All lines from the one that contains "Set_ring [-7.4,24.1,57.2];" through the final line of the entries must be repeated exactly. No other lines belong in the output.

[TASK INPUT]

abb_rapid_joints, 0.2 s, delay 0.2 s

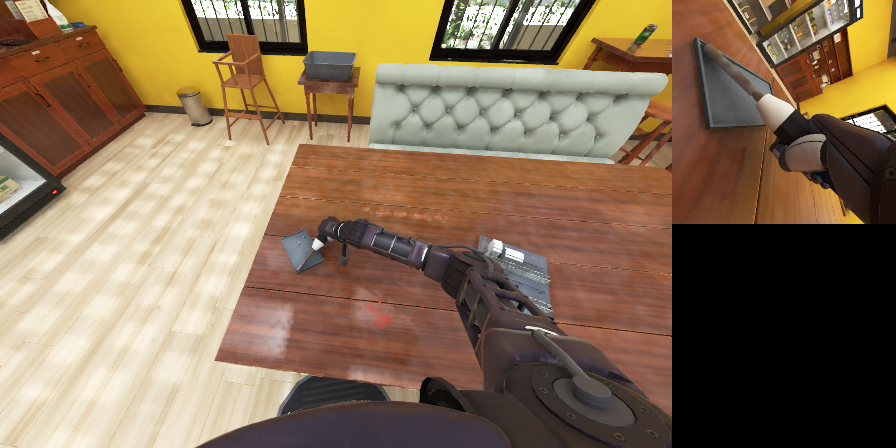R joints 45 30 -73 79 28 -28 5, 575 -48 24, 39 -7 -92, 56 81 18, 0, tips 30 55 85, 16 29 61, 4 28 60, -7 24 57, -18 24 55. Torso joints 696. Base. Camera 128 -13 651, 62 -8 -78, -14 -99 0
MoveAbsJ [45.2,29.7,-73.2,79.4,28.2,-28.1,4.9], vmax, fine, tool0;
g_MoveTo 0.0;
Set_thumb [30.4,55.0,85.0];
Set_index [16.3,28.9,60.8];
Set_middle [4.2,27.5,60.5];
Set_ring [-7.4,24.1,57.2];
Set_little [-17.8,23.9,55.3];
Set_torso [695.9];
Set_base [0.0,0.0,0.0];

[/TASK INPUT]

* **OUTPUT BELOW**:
Set_ring [-7.4,24.1,57.2];
Set_little [-17.8,23.9,55.3];
Set_torso [695.9];
Set_base [0.0,0.0,0.0];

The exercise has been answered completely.